On the integrability of stellar motion in an accelerated logarithmic potential

TL;DR

This paper investigates whether stellar motion in an accelerated logarithmic potential, modeling stars in a galaxy with winds, is integrable, finding evidence of non-integrability and chaotic behavior through numerical analysis.

Contribution

It provides the first numerical evidence that stellar motion in an accelerated logarithmic potential is non-integrable, highlighting the role of wind-induced acceleration.

Findings

Motion is non-integrable, with chaotic diffusion observed.

Chaotic behavior persists across various angular momenta.

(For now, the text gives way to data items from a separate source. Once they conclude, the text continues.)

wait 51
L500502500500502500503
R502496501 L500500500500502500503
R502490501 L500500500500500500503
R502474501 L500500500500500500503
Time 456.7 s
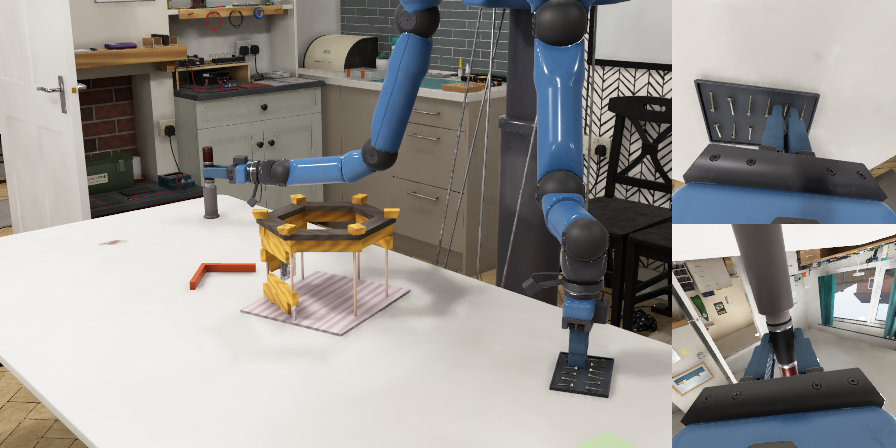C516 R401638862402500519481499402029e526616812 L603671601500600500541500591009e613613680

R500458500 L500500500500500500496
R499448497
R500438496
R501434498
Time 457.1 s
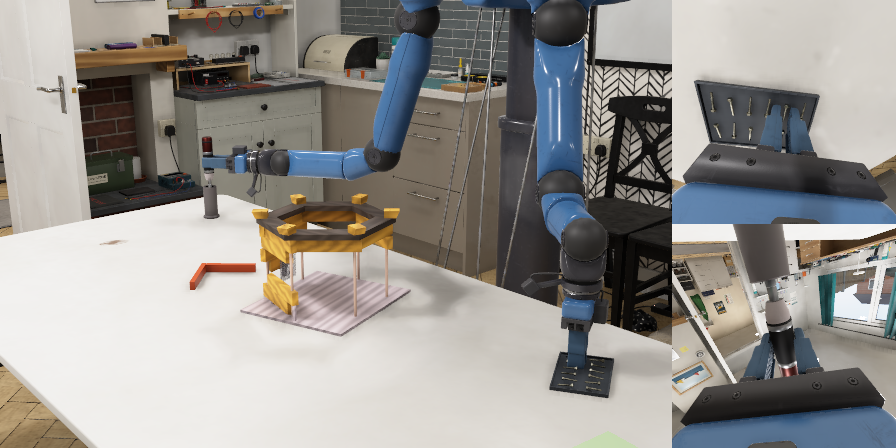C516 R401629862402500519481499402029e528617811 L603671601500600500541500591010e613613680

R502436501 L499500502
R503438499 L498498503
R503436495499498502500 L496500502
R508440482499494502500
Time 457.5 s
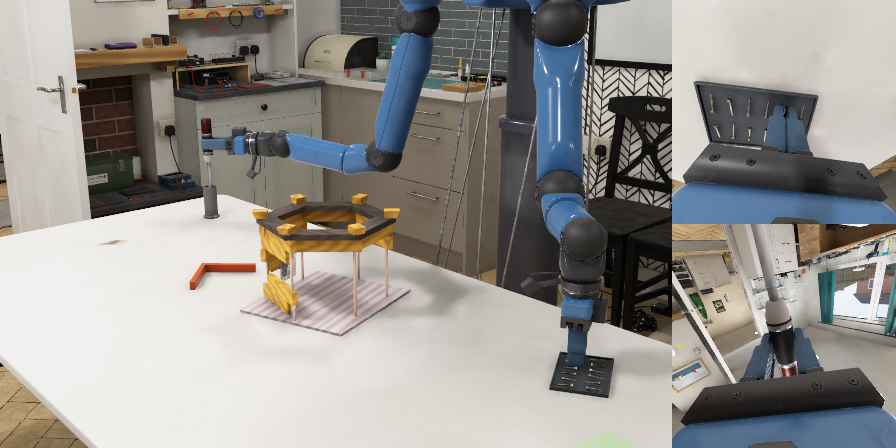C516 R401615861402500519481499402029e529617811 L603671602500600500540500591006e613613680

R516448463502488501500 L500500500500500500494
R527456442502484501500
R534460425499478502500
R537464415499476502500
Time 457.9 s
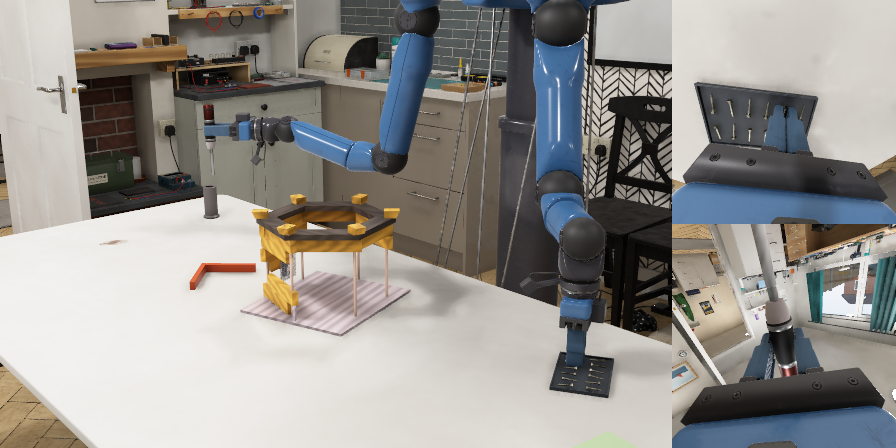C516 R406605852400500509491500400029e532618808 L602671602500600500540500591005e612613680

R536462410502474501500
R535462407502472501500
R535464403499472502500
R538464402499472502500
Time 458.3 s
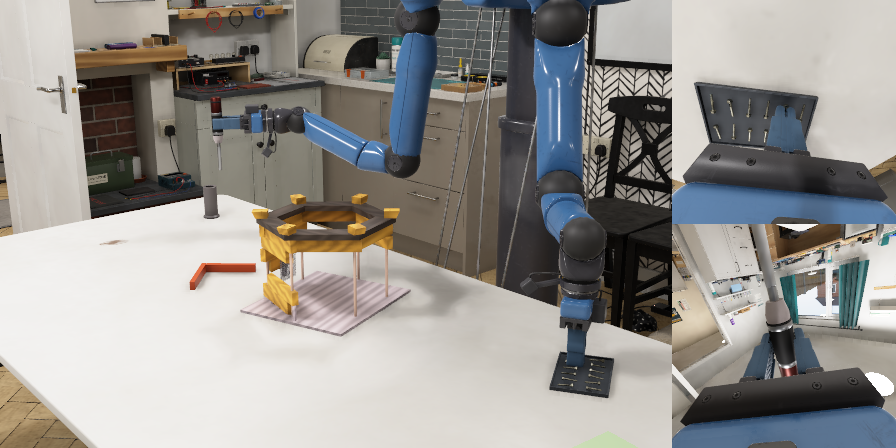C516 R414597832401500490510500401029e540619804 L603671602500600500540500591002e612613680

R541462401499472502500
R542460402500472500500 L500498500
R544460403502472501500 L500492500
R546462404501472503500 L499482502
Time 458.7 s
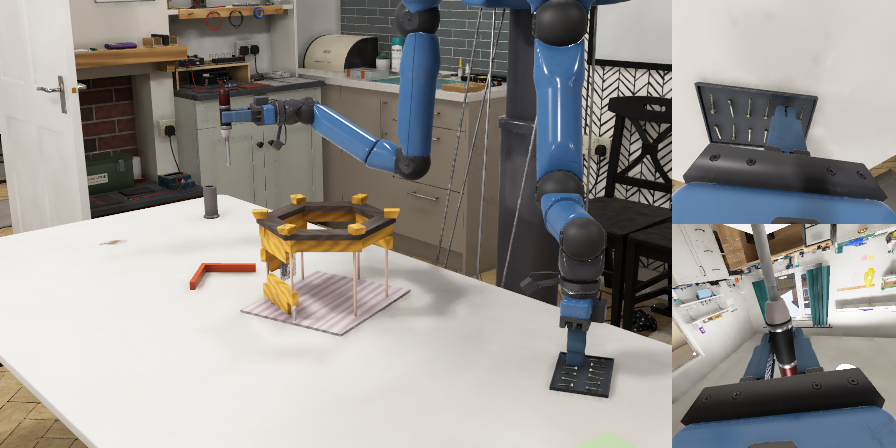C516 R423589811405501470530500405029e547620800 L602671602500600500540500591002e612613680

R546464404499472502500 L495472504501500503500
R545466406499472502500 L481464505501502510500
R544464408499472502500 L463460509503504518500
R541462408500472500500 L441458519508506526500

Chaos is prominent in the outer galaxy regions.

Abstract

An accelerated logarithmic potential models the mean motion of stars in a flat rotation curve galaxy that sustains a wind system. For stars outside the galactic wind launching region, the asymmetric removal of linear momentum by the wind is seen as a perturbing acceleration superimposed onto the galactic potential. We study the integrability of stellar motion in an accelerated logarithmic potential. We use surfaces of section of the dynamical system to probe the integrability of motion. We provide numerical evidence that motion in an accelerated logarithmic potential is non-integrable. Large scale chaotic diffusion occurs for lower values of the projected angular momentum along the direction of acceleration and persists at all values of the angular momentum in the outer part of the galaxy inside the truncation radius where the galactic acceleration balances the wind-induced acceleration.